He freed Gazelle and she jumped down. The dirt was firm, undoubtedly tamped down from the passage hundreds of dust devils.
“That way.” The dust rider pointed at people clustered around the bonfire. “Go.”
She hoisted her bag over one shoulder and walked. She was stiff, achy and cold from the long ride. She hoped she could sleep soon.
She pushed as close to the fire as she dared; it felt good on her chilled skin.
“Careful!” A boy about her own age grabbed her elbow and yanked her back.
“You almost stepped on them.” He pointed at the ground.
Gazelle looked down. Eggs. Large, sand-colored, vibrating eggs lay in a heap. They were so close to the fire it was a wonder they didn’t burn. Or cook. Maybe this was an odd dust rider cooking method. She thought longingly of scrambled eggs.

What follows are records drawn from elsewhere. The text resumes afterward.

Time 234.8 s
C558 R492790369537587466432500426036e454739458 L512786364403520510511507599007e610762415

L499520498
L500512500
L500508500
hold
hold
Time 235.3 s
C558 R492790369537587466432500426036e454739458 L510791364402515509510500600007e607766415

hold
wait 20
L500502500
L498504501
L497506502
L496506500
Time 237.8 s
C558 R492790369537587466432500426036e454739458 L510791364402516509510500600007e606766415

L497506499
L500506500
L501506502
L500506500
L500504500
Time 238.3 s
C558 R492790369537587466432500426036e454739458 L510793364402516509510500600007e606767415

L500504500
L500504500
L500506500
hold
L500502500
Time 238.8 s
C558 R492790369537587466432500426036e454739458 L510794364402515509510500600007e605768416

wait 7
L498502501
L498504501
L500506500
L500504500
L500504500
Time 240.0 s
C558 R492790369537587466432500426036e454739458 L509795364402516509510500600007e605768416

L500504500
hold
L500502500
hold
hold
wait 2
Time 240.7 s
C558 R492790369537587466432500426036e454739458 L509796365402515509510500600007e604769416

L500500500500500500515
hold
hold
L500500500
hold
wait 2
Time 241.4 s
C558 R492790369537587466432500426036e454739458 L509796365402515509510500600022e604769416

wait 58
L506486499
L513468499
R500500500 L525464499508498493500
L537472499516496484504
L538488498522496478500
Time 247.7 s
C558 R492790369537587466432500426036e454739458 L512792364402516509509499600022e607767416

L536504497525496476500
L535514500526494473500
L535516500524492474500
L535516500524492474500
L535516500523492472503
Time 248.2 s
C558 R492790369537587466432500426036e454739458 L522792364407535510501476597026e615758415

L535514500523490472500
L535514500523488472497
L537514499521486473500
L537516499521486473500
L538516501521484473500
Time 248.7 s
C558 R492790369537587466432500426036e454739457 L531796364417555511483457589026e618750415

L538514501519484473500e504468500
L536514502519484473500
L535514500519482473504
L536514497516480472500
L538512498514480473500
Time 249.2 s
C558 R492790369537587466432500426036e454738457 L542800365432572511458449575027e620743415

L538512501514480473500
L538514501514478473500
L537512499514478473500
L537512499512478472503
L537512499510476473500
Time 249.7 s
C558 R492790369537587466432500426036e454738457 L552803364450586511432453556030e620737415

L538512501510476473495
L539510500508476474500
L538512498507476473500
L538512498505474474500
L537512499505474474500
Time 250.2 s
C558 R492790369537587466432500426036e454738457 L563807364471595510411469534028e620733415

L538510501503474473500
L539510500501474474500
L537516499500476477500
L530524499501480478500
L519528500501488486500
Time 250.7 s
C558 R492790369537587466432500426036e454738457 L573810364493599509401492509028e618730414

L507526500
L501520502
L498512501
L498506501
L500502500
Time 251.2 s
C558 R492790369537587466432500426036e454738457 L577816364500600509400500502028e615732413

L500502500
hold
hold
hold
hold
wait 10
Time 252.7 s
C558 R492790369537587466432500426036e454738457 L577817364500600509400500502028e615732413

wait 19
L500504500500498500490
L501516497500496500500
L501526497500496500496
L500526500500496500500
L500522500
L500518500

She didn’t know how she’d missed them before.
Even as she watched, a tiny crack appeared in the egg in front of her. A small bit of shell fell away and a slender brown tail slipped through. It waved wildly, banging itself against the shell, and the shell broke apart. A small, glistening wet dust devil cried into the night air.
Gazelle gaped. A dust devil hatching. Who would have guessed?
All around her, the other eggs hatched. Soon the air was filled with the shrill screeching of the new-born dust devils.
The one she was watching suddenly quieted, studied her with one blue eye and then leaped at her. She stumbled back and threw up an arm over her face.
Claws tore into her scalp and sharp teeth tore into her shoulder. Gazelle screamed. It thrust its strong, slender tail into her mouth.
Gazelle scrabbled at the creature. But her fingers slipped on the wet scales and she could not pull free.
She bit the creature’s tail and sharp pain bloomed on her shoulder. Her sight went dark and she knew she was dying.
They’ll tell Papa I died during training.
The baby devil spit saliva on her shoulder. It rolled down her back, leaving only cool numbness behind.